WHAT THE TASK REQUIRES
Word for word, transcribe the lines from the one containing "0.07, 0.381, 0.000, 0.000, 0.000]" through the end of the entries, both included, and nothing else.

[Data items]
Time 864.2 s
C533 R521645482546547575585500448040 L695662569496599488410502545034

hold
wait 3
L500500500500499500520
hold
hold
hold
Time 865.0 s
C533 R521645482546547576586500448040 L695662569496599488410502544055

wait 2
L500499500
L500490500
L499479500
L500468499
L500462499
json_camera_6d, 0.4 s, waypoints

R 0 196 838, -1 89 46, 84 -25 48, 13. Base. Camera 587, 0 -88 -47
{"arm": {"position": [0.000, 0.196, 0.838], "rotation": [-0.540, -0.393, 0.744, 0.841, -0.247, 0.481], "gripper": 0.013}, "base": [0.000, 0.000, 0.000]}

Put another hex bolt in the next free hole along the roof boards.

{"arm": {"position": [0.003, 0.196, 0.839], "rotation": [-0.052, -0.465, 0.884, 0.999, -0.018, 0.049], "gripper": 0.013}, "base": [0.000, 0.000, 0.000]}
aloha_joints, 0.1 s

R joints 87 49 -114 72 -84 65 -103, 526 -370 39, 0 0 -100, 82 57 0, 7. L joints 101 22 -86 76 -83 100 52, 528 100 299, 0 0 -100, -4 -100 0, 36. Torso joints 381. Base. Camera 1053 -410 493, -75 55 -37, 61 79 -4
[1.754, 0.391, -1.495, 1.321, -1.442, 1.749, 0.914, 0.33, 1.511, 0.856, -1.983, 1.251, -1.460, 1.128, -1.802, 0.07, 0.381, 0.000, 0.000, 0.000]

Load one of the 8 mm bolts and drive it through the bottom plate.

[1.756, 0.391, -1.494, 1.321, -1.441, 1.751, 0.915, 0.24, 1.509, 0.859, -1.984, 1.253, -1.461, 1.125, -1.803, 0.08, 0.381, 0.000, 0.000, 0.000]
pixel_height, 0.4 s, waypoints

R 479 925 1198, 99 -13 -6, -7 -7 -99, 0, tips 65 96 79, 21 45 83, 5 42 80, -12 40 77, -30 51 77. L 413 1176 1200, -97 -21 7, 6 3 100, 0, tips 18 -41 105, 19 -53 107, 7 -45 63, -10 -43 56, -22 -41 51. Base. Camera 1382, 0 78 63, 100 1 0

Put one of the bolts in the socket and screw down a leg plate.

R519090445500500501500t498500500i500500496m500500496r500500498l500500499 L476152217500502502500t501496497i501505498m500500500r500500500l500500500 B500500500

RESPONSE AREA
[1.754, 0.391, -1.495, 1.321, -1.442, 1.749, 0.914, 0.33, 1.511, 0.856, -1.983, 1.251, -1.460, 1.128, -1.802, 0.07, 0.381, 0.000, 0.000, 0.000]

Load one of the 8 mm bolts and drive it through the bottom plate.

[1.756, 0.391, -1.494, 1.321, -1.441, 1.751, 0.915, 0.24, 1.509, 0.859, -1.984, 1.253, -1.461, 1.125, -1.803, 0.08, 0.381, 0.000, 0.000, 0.000]
pixel_height, 0.4 s, waypoints

R 479 925 1198, 99 -13 -6, -7 -7 -99, 0, tips 65 96 79, 21 45 83, 5 42 80, -12 40 77, -30 51 77. L 413 1176 1200, -97 -21 7, 6 3 100, 0, tips 18 -41 105, 19 -53 107, 7 -45 63, -10 -43 56, -22 -41 51. Base. Camera 1382, 0 78 63, 100 1 0

Put one of the bolts in the socket and screw down a leg plate.

R519090445500500501500t498500500i500500496m500500496r500500498l500500499 L476152217500502502500t501496497i501505498m500500500r500500500l500500500 B500500500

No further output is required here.